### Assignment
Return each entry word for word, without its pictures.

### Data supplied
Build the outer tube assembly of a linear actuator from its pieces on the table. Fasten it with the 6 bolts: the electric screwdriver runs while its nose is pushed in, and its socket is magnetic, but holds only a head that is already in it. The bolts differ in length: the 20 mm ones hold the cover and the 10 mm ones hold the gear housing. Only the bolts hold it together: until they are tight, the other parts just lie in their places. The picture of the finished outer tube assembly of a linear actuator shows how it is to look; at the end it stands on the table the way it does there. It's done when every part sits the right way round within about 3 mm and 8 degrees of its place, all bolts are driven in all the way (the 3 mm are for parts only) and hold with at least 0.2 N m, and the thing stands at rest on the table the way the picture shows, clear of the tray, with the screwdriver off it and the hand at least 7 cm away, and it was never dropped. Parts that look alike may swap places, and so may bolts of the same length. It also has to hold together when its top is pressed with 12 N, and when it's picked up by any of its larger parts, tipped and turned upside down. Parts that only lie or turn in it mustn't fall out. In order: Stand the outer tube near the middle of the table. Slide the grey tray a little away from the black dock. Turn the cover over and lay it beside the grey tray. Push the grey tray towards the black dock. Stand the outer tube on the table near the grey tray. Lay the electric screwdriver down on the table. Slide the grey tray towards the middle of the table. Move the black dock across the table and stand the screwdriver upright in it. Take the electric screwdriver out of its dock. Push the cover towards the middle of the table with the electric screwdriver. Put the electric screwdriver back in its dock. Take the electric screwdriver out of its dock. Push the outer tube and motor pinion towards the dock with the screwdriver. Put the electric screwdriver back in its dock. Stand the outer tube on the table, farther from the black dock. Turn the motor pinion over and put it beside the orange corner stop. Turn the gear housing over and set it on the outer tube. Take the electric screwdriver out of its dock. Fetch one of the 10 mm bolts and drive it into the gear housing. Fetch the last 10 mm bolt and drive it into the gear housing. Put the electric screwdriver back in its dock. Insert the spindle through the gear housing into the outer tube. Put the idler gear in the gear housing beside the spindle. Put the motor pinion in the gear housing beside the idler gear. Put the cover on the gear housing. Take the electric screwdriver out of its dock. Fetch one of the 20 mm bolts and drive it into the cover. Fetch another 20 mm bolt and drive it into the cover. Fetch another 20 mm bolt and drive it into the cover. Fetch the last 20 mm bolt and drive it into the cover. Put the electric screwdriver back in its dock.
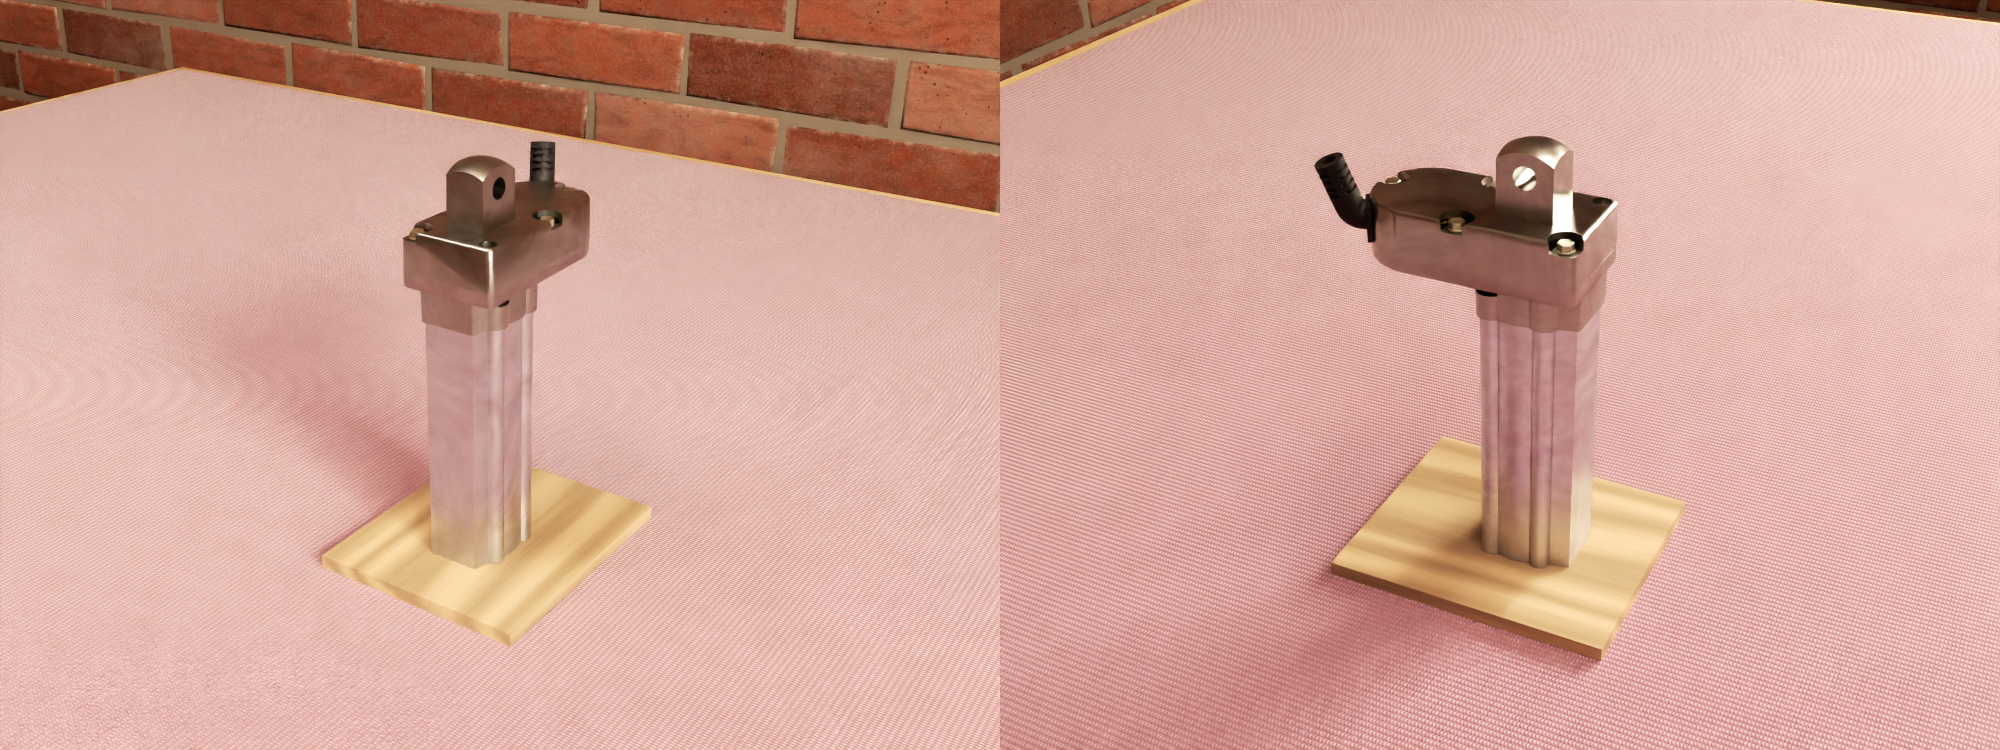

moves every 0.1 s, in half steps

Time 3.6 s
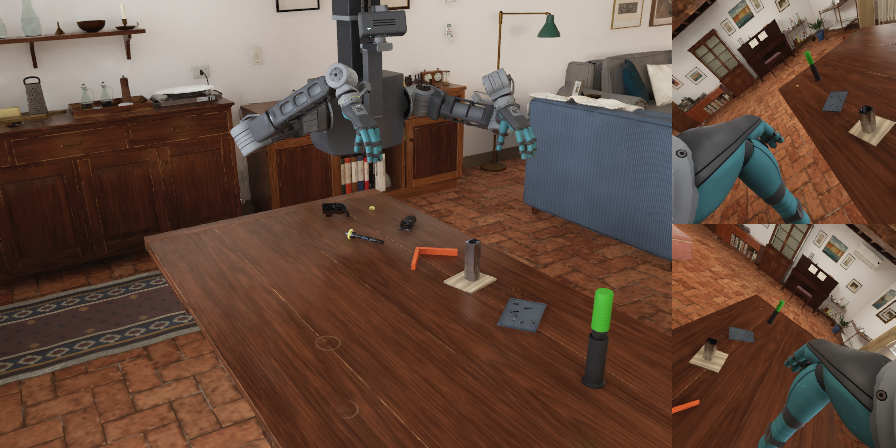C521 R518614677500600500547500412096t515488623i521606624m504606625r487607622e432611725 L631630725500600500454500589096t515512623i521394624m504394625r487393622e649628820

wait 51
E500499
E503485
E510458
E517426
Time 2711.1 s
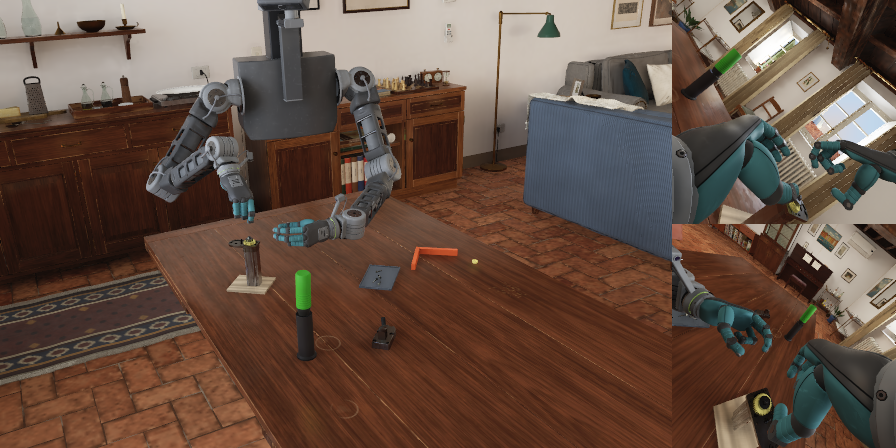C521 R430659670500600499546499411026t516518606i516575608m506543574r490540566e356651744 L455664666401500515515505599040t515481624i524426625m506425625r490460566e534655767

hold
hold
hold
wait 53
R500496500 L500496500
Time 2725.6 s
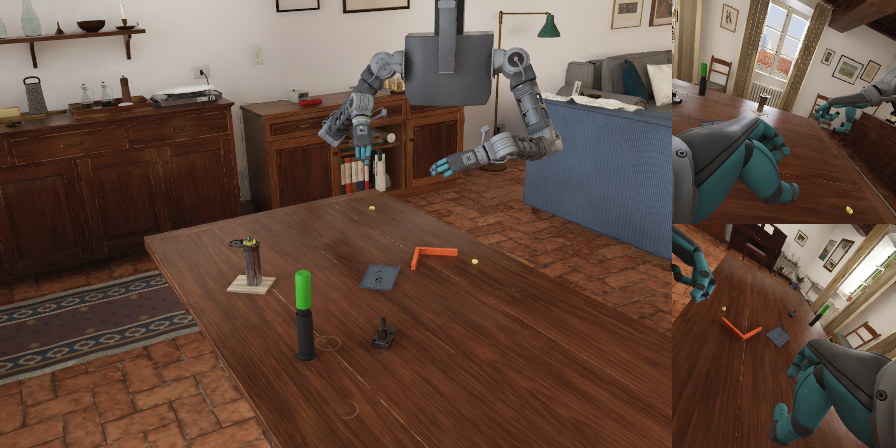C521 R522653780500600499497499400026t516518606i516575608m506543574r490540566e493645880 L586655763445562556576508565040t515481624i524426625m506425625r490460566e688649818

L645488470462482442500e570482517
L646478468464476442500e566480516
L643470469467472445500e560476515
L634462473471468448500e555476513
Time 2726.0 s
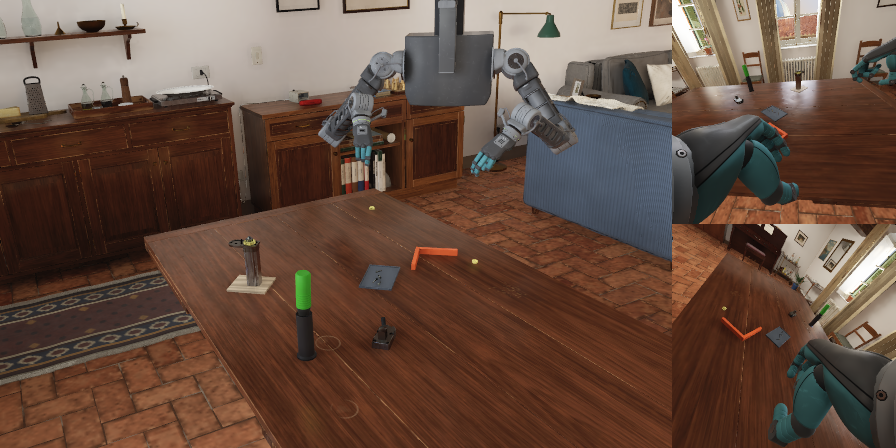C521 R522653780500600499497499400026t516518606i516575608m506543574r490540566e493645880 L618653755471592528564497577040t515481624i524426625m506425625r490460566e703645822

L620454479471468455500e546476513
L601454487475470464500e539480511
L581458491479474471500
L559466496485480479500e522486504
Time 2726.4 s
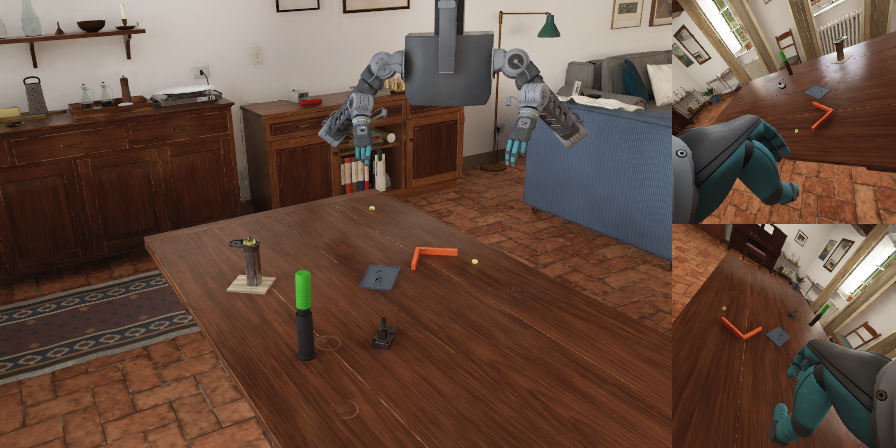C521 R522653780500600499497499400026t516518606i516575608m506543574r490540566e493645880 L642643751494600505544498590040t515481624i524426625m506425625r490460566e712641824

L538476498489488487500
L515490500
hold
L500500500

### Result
Build the outer tube assembly of a linear actuator from its pieces on the table. Fasten it with the 6 bolts: the electric screwdriver runs while its nose is pushed in, and its socket is magnetic, but holds only a head that is already in it. The bolts differ in length: the 20 mm ones hold the cover and the 10 mm ones hold the gear housing. Only the bolts hold it together: until they are tight, the other parts just lie in their places. The picture of the finished outer tube assembly of a linear actuator shows how it is to look; at the end it stands on the table the way it does there. It's done when every part sits the right way round within about 3 mm and 8 degrees of its place, all bolts are driven in all the way (the 3 mm are for parts only) and hold with at least 0.2 N m, and the thing stands at rest on the table the way the picture shows, clear of the tray, with the screwdriver off it and the hand at least 7 cm away, and it was never dropped. Parts that look alike may swap places, and so may bolts of the same length. It also has to hold together when its top is pressed with 12 N, and when it's picked up by any of its larger parts, tipped and turned upside down. Parts that only lie or turn in it mustn't fall out. In order: Stand the outer tube near the middle of the table. Slide the grey tray a little away from the black dock. Turn the cover over and lay it beside the grey tray. Push the grey tray towards the black dock. Stand the outer tube on the table near the grey tray. Lay the electric screwdriver down on the table. Slide the grey tray towards the middle of the table. Move the black dock across the table and stand the screwdriver upright in it. Take the electric screwdriver out of its dock. Push the cover towards the middle of the table with the electric screwdriver. Put the electric screwdriver back in its dock. Take the electric screwdriver out of its dock. Push the outer tube and motor pinion towards the dock with the screwdriver. Put the electric screwdriver back in its dock. Stand the outer tube on the table, farther from the black dock. Turn the motor pinion over and put it beside the orange corner stop. Turn the gear housing over and set it on the outer tube. Take the electric screwdriver out of its dock. Fetch one of the 10 mm bolts and drive it into the gear housing. Fetch the last 10 mm bolt and drive it into the gear housing. Put the electric screwdriver back in its dock. Insert the spindle through the gear housing into the outer tube. Put the idler gear in the gear housing beside the spindle. Put the motor pinion in the gear housing beside the idler gear. Put the cover on the gear housing. Take the electric screwdriver out of its dock. Fetch one of the 20 mm bolts and drive it into the cover. Fetch another 20 mm bolt and drive it into the cover. Fetch another 20 mm bolt and drive it into the cover. Fetch the last 20 mm bolt and drive it into the cover. Put the electric screwdriver back in its dock.

moves every 0.1 s, in half steps

Time 3.6 s
C521 R518614677500600500547500412096t515488623i521606624m504606625r487607622e432611725 L631630725500600500454500589096t515512623i521394624m504394625r487393622e649628820

wait 51
E500499
E503485
E510458
E517426
Time 2711.1 s
C521 R430659670500600499546499411026t516518606i516575608m506543574r490540566e356651744 L455664666401500515515505599040t515481624i524426625m506425625r490460566e534655767

hold
hold
hold
wait 53
R500496500 L500496500
Time 2725.6 s
C521 R522653780500600499497499400026t516518606i516575608m506543574r490540566e493645880 L586655763445562556576508565040t515481624i524426625m506425625r490460566e688649818

L645488470462482442500e570482517
L646478468464476442500e566480516
L643470469467472445500e560476515
L634462473471468448500e555476513
Time 2726.0 s
C521 R522653780500600499497499400026t516518606i516575608m506543574r490540566e493645880 L618653755471592528564497577040t515481624i524426625m506425625r490460566e703645822

L620454479471468455500e546476513
L601454487475470464500e539480511
L581458491479474471500
L559466496485480479500e522486504
Time 2726.4 s
C521 R522653780500600499497499400026t516518606i516575608m506543574r490540566e493645880 L642643751494600505544498590040t515481624i524426625m506425625r490460566e712641824

L538476498489488487500
L515490500
hold
L500500500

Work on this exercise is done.